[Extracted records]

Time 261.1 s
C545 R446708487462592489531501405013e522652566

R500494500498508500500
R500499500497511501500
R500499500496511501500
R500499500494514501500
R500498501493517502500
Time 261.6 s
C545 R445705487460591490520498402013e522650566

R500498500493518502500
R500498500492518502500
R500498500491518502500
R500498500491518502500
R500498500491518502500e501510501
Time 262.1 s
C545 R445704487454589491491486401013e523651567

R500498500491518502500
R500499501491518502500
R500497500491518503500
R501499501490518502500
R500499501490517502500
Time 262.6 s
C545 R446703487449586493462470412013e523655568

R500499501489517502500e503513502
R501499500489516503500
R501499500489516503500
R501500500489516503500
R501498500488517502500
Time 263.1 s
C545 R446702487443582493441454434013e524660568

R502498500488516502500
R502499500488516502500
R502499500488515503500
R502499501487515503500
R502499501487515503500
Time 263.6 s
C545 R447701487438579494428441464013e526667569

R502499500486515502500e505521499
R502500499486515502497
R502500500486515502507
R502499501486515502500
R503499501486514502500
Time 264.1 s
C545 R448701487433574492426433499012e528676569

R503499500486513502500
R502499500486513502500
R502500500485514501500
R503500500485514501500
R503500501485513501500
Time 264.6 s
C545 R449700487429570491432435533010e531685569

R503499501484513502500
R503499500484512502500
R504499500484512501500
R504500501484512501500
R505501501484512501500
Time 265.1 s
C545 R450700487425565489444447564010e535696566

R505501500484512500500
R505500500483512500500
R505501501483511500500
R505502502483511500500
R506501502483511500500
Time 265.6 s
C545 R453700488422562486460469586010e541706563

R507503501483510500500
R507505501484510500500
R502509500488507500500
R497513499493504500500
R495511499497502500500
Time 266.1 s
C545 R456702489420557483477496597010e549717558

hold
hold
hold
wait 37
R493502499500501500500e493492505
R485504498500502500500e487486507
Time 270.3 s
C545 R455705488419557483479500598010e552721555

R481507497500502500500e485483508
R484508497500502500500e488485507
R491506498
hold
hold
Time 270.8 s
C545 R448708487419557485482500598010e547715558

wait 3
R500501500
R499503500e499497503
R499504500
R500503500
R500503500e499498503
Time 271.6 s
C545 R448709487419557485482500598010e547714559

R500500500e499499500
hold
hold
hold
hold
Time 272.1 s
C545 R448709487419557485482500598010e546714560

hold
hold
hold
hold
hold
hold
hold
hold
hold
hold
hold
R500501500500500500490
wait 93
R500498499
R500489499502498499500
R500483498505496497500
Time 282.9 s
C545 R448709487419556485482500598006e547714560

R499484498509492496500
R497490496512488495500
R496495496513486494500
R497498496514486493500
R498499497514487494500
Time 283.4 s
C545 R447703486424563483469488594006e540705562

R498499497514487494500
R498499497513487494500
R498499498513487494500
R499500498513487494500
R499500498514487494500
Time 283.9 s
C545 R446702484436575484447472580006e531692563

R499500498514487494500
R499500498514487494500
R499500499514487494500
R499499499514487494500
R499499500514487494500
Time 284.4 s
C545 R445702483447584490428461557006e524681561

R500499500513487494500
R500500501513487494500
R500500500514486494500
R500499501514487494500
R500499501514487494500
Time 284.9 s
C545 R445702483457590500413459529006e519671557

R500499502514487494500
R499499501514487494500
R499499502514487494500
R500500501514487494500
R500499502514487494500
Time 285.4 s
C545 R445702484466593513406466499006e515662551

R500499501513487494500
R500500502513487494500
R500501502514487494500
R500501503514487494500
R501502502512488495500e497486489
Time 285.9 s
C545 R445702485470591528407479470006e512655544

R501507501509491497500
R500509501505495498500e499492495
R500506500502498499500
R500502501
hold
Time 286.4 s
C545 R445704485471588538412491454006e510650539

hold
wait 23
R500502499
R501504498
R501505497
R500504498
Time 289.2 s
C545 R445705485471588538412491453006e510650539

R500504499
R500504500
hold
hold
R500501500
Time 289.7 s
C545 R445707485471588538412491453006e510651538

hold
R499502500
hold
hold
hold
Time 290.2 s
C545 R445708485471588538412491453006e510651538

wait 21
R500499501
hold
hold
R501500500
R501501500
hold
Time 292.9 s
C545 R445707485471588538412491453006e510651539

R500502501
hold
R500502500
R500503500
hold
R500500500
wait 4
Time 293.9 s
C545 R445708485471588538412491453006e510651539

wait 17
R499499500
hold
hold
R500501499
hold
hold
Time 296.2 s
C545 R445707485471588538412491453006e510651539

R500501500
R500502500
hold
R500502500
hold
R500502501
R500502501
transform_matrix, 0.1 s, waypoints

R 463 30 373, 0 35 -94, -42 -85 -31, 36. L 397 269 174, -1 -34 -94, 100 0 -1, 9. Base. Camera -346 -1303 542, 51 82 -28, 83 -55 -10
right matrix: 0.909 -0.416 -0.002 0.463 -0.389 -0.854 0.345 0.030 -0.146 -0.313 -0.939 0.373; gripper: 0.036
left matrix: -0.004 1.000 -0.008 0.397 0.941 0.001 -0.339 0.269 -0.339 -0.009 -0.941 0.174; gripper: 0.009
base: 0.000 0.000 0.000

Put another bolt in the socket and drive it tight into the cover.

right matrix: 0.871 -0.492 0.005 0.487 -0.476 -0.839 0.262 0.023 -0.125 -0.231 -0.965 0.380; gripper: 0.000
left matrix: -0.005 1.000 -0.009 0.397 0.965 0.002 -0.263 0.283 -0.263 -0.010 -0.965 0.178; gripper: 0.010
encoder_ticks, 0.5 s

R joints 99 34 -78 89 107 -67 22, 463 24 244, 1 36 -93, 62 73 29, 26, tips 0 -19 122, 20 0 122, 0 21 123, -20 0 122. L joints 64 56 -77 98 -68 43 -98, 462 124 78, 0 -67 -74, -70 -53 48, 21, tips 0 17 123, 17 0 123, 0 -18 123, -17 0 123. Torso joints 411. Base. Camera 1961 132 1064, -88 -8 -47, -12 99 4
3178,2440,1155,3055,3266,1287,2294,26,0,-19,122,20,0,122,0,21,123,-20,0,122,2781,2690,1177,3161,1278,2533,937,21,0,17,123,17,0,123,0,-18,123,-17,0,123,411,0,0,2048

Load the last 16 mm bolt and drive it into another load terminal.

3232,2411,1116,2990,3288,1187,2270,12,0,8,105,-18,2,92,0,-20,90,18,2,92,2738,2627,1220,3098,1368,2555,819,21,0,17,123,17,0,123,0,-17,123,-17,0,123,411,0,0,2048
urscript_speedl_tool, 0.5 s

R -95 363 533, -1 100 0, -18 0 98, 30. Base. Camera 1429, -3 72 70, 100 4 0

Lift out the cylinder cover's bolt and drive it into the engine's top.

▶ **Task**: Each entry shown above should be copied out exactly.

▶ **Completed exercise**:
Time 261.1 s
C545 R446708487462592489531501405013e522652566

R500494500498508500500
R500499500497511501500
R500499500496511501500
R500499500494514501500
R500498501493517502500
Time 261.6 s
C545 R445705487460591490520498402013e522650566

R500498500493518502500
R500498500492518502500
R500498500491518502500
R500498500491518502500
R500498500491518502500e501510501
Time 262.1 s
C545 R445704487454589491491486401013e523651567

R500498500491518502500
R500499501491518502500
R500497500491518503500
R501499501490518502500
R500499501490517502500
Time 262.6 s
C545 R446703487449586493462470412013e523655568

R500499501489517502500e503513502
R501499500489516503500
R501499500489516503500
R501500500489516503500
R501498500488517502500
Time 263.1 s
C545 R446702487443582493441454434013e524660568

R502498500488516502500
R502499500488516502500
R502499500488515503500
R502499501487515503500
R502499501487515503500
Time 263.6 s
C545 R447701487438579494428441464013e526667569

R502499500486515502500e505521499
R502500499486515502497
R502500500486515502507
R502499501486515502500
R503499501486514502500
Time 264.1 s
C545 R448701487433574492426433499012e528676569

R503499500486513502500
R502499500486513502500
R502500500485514501500
R503500500485514501500
R503500501485513501500
Time 264.6 s
C545 R449700487429570491432435533010e531685569

R503499501484513502500
R503499500484512502500
R504499500484512501500
R504500501484512501500
R505501501484512501500
Time 265.1 s
C545 R450700487425565489444447564010e535696566

R505501500484512500500
R505500500483512500500
R505501501483511500500
R505502502483511500500
R506501502483511500500
Time 265.6 s
C545 R453700488422562486460469586010e541706563

R507503501483510500500
R507505501484510500500
R502509500488507500500
R497513499493504500500
R495511499497502500500
Time 266.1 s
C545 R456702489420557483477496597010e549717558

hold
hold
hold
wait 37
R493502499500501500500e493492505
R485504498500502500500e487486507
Time 270.3 s
C545 R455705488419557483479500598010e552721555

R481507497500502500500e485483508
R484508497500502500500e488485507
R491506498
hold
hold
Time 270.8 s
C545 R448708487419557485482500598010e547715558

wait 3
R500501500
R499503500e499497503
R499504500
R500503500
R500503500e499498503
Time 271.6 s
C545 R448709487419557485482500598010e547714559

R500500500e499499500
hold
hold
hold
hold
Time 272.1 s
C545 R448709487419557485482500598010e546714560

hold
hold
hold
hold
hold
hold
hold
hold
hold
hold
hold
R500501500500500500490
wait 93
R500498499
R500489499502498499500
R500483498505496497500
Time 282.9 s
C545 R448709487419556485482500598006e547714560

R499484498509492496500
R497490496512488495500
R496495496513486494500
R497498496514486493500
R498499497514487494500
Time 283.4 s
C545 R447703486424563483469488594006e540705562

R498499497514487494500
R498499497513487494500
R498499498513487494500
R499500498513487494500
R499500498514487494500
Time 283.9 s
C545 R446702484436575484447472580006e531692563

R499500498514487494500
R499500498514487494500
R499500499514487494500
R499499499514487494500
R499499500514487494500
Time 284.4 s
C545 R445702483447584490428461557006e524681561

R500499500513487494500
R500500501513487494500
R500500500514486494500
R500499501514487494500
R500499501514487494500
Time 284.9 s
C545 R445702483457590500413459529006e519671557

R500499502514487494500
R499499501514487494500
R499499502514487494500
R500500501514487494500
R500499502514487494500
Time 285.4 s
C545 R445702484466593513406466499006e515662551

R500499501513487494500
R500500502513487494500
R500501502514487494500
R500501503514487494500
R501502502512488495500e497486489
Time 285.9 s
C545 R445702485470591528407479470006e512655544

R501507501509491497500
R500509501505495498500e499492495
R500506500502498499500
R500502501
hold
Time 286.4 s
C545 R445704485471588538412491454006e510650539

hold
wait 23
R500502499
R501504498
R501505497
R500504498
Time 289.2 s
C545 R445705485471588538412491453006e510650539

R500504499
R500504500
hold
hold
R500501500
Time 289.7 s
C545 R445707485471588538412491453006e510651538

hold
R499502500
hold
hold
hold
Time 290.2 s
C545 R445708485471588538412491453006e510651538

wait 21
R500499501
hold
hold
R501500500
R501501500
hold
Time 292.9 s
C545 R445707485471588538412491453006e510651539

R500502501
hold
R500502500
R500503500
hold
R500500500
wait 4
Time 293.9 s
C545 R445708485471588538412491453006e510651539

wait 17
R499499500
hold
hold
R500501499
hold
hold
Time 296.2 s
C545 R445707485471588538412491453006e510651539

R500501500
R500502500
hold
R500502500
hold
R500502501
R500502501
transform_matrix, 0.1 s, waypoints

R 463 30 373, 0 35 -94, -42 -85 -31, 36. L 397 269 174, -1 -34 -94, 100 0 -1, 9. Base. Camera -346 -1303 542, 51 82 -28, 83 -55 -10
right matrix: 0.909 -0.416 -0.002 0.463 -0.389 -0.854 0.345 0.030 -0.146 -0.313 -0.939 0.373; gripper: 0.036
left matrix: -0.004 1.000 -0.008 0.397 0.941 0.001 -0.339 0.269 -0.339 -0.009 -0.941 0.174; gripper: 0.009
base: 0.000 0.000 0.000

Put another bolt in the socket and drive it tight into the cover.

right matrix: 0.871 -0.492 0.005 0.487 -0.476 -0.839 0.262 0.023 -0.125 -0.231 -0.965 0.380; gripper: 0.000
left matrix: -0.005 1.000 -0.009 0.397 0.965 0.002 -0.263 0.283 -0.263 -0.010 -0.965 0.178; gripper: 0.010
encoder_ticks, 0.5 s

R joints 99 34 -78 89 107 -67 22, 463 24 244, 1 36 -93, 62 73 29, 26, tips 0 -19 122, 20 0 122, 0 21 123, -20 0 122. L joints 64 56 -77 98 -68 43 -98, 462 124 78, 0 -67 -74, -70 -53 48, 21, tips 0 17 123, 17 0 123, 0 -18 123, -17 0 123. Torso joints 411. Base. Camera 1961 132 1064, -88 -8 -47, -12 99 4
3178,2440,1155,3055,3266,1287,2294,26,0,-19,122,20,0,122,0,21,123,-20,0,122,2781,2690,1177,3161,1278,2533,937,21,0,17,123,17,0,123,0,-18,123,-17,0,123,411,0,0,2048

Load the last 16 mm bolt and drive it into another load terminal.

3232,2411,1116,2990,3288,1187,2270,12,0,8,105,-18,2,92,0,-20,90,18,2,92,2738,2627,1220,3098,1368,2555,819,21,0,17,123,17,0,123,0,-17,123,-17,0,123,411,0,0,2048
urscript_speedl_tool, 0.5 s

R -95 363 533, -1 100 0, -18 0 98, 30. Base. Camera 1429, -3 72 70, 100 4 0

Lift out the cylinder cover's bolt and drive it into the engine's top.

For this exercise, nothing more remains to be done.